Senior FCC officials met behind closed doors last week with representatives of broadband carriers and Internet firms to consider a possible compromise on Internet regulation. The meeting was an attempt to head off a controversial move by the commission to assert its authority over broadband networks.
FCC chairman Julius Genachowski’s chief of staff and members of the commission’s office of strategic planning sat down with broadband providers including AT&T and Verizon, as well as Internet giants Google and Skype, to hash out differences on several issues.
A key topic during the two-hour discussion concerned net neutrality rules that would require network operators to treat all content equally, the “Washington Post” reported.
The meeting came two months after a federal court decision cast doubt on the FCC’s ability to enforce network neutrality. In that ruling, the U.S. Court of Appeals for the D.C. Circuit found that the FCC lacked the authority to stop Comcast from slowing traffic to a popular file-sharing website.
FCC chief of staff Eddie Lazarus told the newspaper that the commission held the meeting to “seize an opportunity.” Companies have already begun discussing various aspects of possible net neutrality regulations, considering, for example, how carriers could manage traffic on their networks and whether wireless services should be subject to the regulations.

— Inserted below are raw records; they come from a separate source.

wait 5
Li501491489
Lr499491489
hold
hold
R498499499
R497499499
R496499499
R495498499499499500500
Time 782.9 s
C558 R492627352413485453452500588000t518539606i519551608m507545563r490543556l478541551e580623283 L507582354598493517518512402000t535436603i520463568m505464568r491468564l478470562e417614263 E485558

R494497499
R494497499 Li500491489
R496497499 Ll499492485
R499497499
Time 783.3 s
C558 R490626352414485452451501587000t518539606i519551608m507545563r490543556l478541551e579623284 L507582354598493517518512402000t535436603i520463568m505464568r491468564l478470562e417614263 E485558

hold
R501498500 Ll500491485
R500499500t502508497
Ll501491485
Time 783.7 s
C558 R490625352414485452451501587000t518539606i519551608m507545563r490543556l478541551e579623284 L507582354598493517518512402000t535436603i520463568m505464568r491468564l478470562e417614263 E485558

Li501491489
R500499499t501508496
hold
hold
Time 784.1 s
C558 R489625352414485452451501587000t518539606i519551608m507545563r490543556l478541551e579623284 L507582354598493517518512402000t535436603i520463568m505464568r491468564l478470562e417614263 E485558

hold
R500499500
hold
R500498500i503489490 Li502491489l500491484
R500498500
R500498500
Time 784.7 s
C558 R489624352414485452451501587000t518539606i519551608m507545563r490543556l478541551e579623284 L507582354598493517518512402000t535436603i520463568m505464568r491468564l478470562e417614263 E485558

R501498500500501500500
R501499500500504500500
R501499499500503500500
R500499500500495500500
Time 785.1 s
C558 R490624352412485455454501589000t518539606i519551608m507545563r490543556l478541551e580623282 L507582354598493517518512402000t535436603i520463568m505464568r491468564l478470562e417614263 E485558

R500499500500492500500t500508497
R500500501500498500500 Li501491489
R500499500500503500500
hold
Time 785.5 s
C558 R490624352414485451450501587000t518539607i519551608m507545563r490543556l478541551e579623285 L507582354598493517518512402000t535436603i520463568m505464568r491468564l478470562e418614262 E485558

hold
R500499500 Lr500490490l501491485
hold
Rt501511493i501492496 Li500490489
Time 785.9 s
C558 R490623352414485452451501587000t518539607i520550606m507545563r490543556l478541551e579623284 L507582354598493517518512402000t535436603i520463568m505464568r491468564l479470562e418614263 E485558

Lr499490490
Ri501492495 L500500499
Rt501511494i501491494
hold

Public interest groups criticized the meeting, saying it should have been conducted with greater transparency, particularly if the agency is considering a retreat from its recently announced plans to re-regulate broadband. No public interest groups were invited.
“It is stunning that the FCC would convene meetings between industry giants to allow them to determine how the agency should best protect the public interest,” said Josh Silver, president and CEO of Free Press, a media advocacy group. “The Obama administration promised a new era of transparency, and to ‘take a backseat to no one’ on net neutrality, but these meetings seem to indicate that this FCC has no problem brokering backroom deals without any public input or scrutiny.